What Amazon did is basically "take best out of the shelf ARM core and cram as many as we can fit on chiplet". And some real innovation on system level too, this 3 chips on rack thing is proving them with 192C where AMD and Intel's most popular 2S systems will struggle to match them in "rack" throughput.
 

moinmoin

Diamond Member
Jun 1, 2017
5,248
8,462
136
Apparently they have halved the number of PCIe lanes from Graviton 2:


So that means they've dropped to only 32 lanes of PCIe, which will be a big part of the power savings. I'd be surprised if AMD does the same on their PCIe5 platform.
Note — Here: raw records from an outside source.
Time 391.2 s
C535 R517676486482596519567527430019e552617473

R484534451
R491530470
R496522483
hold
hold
Sounds like they kept 8 channels of memory, but increased to DDR5-4800.
Where did you get the info that Amazon has halved the number of PCIe lanes from Graviton 2? If it's from that fluffy way overly wordy nextplatform text, that's just nextplatform nonsensically raving about PCIe 5 having doubled bandwidth over PCIe 4 and as such needing only half the lanes for the same bandwidth, duh. Beyond using PCIe 5 there's no mention of Graviton 3's actual PCIe configuration in there at all.

this 3 chips on rack thing is proving them with 192C where AMD and Intel's most popular 2S systems will struggle to match them in "rack" throughput.
Genoa will match and Bergamo surpass it in core count (never mind thread count).
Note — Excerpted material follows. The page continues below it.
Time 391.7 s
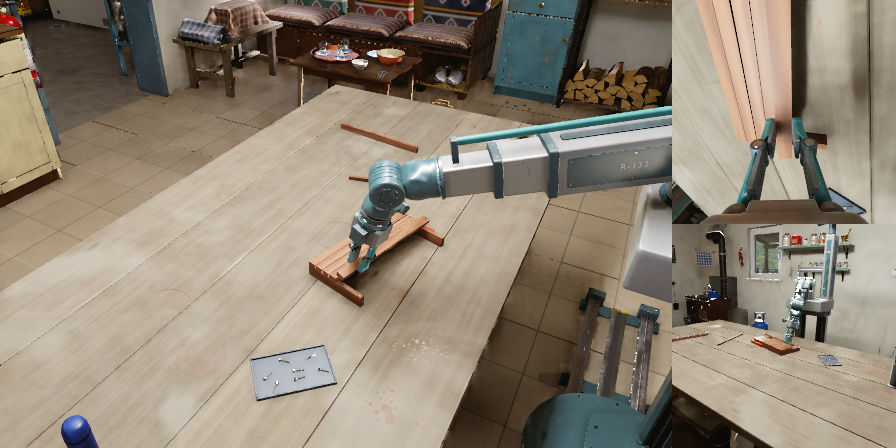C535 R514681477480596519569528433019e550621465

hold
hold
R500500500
The big difference is not performance density but power consumption, the resulting TDP and the necessary cooling infrastructure. If Amazon's solution were available on the open market many data center may well choose this instead moving from air to water cooling, but it isn't so this may well turn out to be a miss for Arm-based servers overall...
 
Last edited:

LightningZ71

Platinum Member
Mar 10, 2017
2,536
3,227
136
I hadn't even thought about thread count As I recall, the NeoVerse V1 is a single thread processor. Zen3 and Zen4 are SMT2. Assuming that Genoa is still going to be 96 cores (12 CCDs, 8 core CCX), that 192 threads PER socket, and 384 threads per 2S system. I can't imagine that they will have a problem with system throughput, even if they have to dial back clocks a lot to keep power draw reasonable. This should be an interesting race...
 

jpiniero

Lifer
Oct 1, 2010
16,823
7,267
136
The big difference is not performance density but power consumption, the resulting TDP and the necessary cooling infrastructure. If Amazon's solution were available on the open market many data center may well choose this instead moving from air to water cooling, but it isn't so this may well turn out to be a miss for Arm-based servers overall...

Cloud is a big chunk of the market. I wouldn't be surprised if the majority of Epyc sales are to Cloud for instance.
 

moinmoin

Diamond Member
Jun 1, 2017
5,248
8,462
136
I hadn't even thought about thread count As I recall, the NeoVerse V1 is a single thread processor.
The only ARM core with SMT Arm launched so far is A65 back in 2018. That that A6x line hasn't been updated since makes me think either Arm isn't interested in pursuing SMT further or there is not enough demand for it.

Cloud is a big chunk of the market. I wouldn't be surprised if the majority of Epyc sales are to Cloud for instance.
I think we presumed before (since the launch of Naples which main selling point at the time was increasing core density over Intel's offerings) already that most sales are to cloud, and that AMD is trying to expand from there to the slower moving enterprise market.
 

Hitman928

Diamond Member
Apr 15, 2012
6,696
12,373
136
Cloud is a big chunk of the market. I wouldn't be surprised if the majority of Epyc sales are to Cloud for instance.

This is correct, cloud customers make up the bulk of AMD's Epyc sales. Additionally, while AMD is starting to get a bigger foothold into the enterprise market, the cloud market is only growing, so they are doing a lot to try and keep those customers happy and continually buying Epyc.